All CLI commands share the same factories and services as the API containers — execute_trades uses the identical TradingPipelineFactory that powers the Trading API on port 8002.

Operational Tools

Tool	What It Does
Data Exporter	Export any PostgreSQL table or broker data to CSV / JSON / Parquet — filterable by pipeline, run ID, symbol, date range
Portfolio Viewer	Local Streamlit dashboard for real-time portfolio monitoring across brokers (calls same Trading API)
Broker Diagnostics	Provider-agnostic account inspector — tests all 8 trading client methods across any configured broker
Ticks Backfill	Bulk historical loader — 94 symbols × 3+ years of 5-min OHLCV from Alpaca SIP feed

Code Quality & Maintenance

Category	What It Does
Compliance (15 checkers)	Automated Clean Architecture validation — layer separation, SQL compliance, config compliance, Pylance integration, duplicate detection. 100% production code compliant (0 violations).
Validation	Per-run quality gates — row reconciliation, timing consistency, logging standards
Diagnostics	4-way API data comparison, phantom update detection for root cause investigation
Maintenance (6 scripts)	Database cleanup, deduplication, staging cleanup, session management, metadata backfill
Metadata	Multi-region symbol management — 37 symbols across 10 exchanges, 7 regions.
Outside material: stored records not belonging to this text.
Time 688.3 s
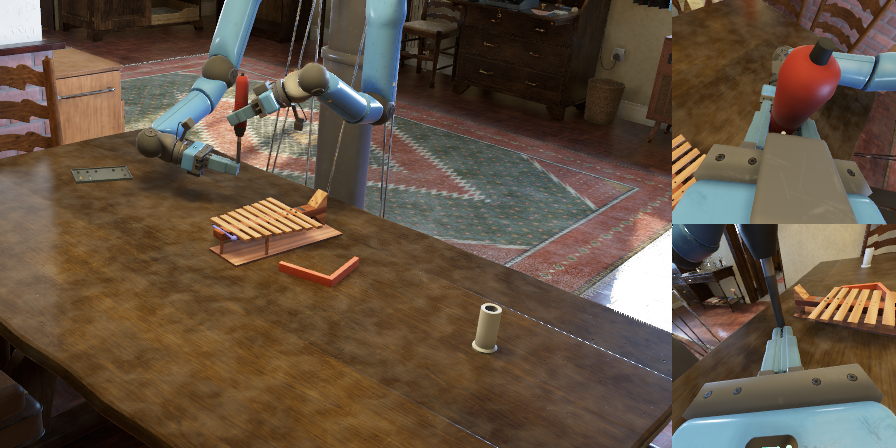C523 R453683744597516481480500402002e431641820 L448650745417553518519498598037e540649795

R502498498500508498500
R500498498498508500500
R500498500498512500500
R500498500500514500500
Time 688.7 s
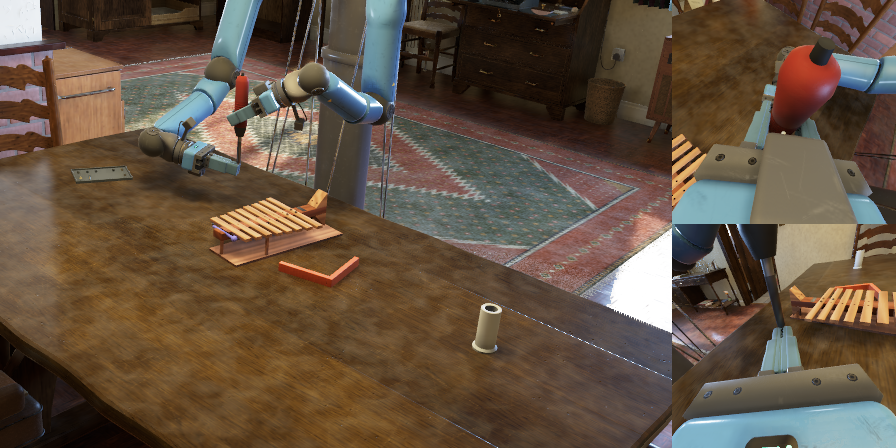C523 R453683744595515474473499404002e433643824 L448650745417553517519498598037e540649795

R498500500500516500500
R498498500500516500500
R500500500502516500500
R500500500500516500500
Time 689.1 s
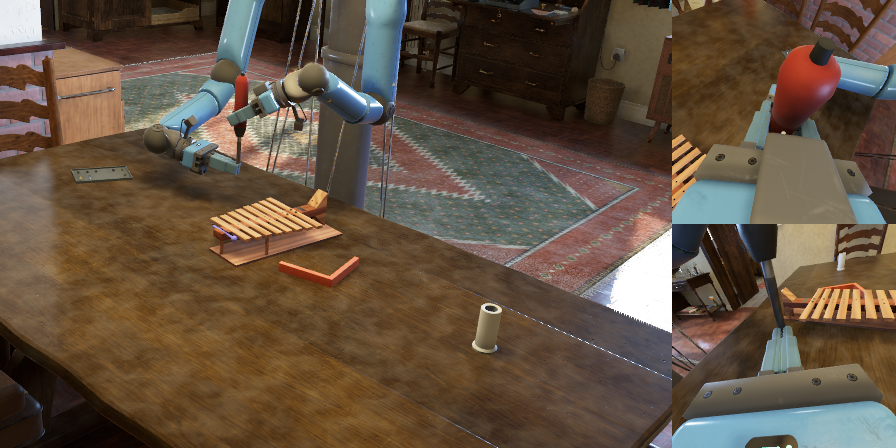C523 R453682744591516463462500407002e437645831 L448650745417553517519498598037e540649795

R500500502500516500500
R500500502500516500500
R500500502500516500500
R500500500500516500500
API-first from YFinance + Alpaca + Polygon.
Schema Sync	Version-controlled SQL execution and database schema synchronization

15. What’s Next

Immediate Roadmap

Priority	Work Item	Purpose
1	Complete Kotak Securities integration	Enable India NSE paper trading alongside US markets
2	Backtesting framework implementation	Walk-forward validation, algorithm comparison, P&L simulation
3	Paper trading analytics	Win rate, Sharpe ratio, max drawdown, strategy comparison

Future Phases

Phase	Focus	What It Adds
Sentiment Pipeline	Financial news integration	Sentiment scores per symbol — hypothesis: improves predictions during earnings seasons
Fundamentals Pipeline	Earnings and financial metrics	Days-until-earnings, PE ratio vs sector — hypothesis: improves longer-horizon predictions
Multi-Model Framework	Algorithm experimentation	A/B test model versions in parallel paper trading
Advanced Trading	Additional order types and strategies	Limit orders, bracket orders, smart EOD, profit-taking exits
Live Trading	Real capital deployment	Triggered when paper trading demonstrates consistent profitability

Design Philosophy

The project follows a disciplined approach: validate before risking capital. Every component is built to be auditable (complete decision logging), config-driven (no hardcoded values in business logic), and incrementally extensible (new algorithms, brokers, and data sources slot in through configuration rather than code changes).

Real money trading is a confidence threshold, not a deadline.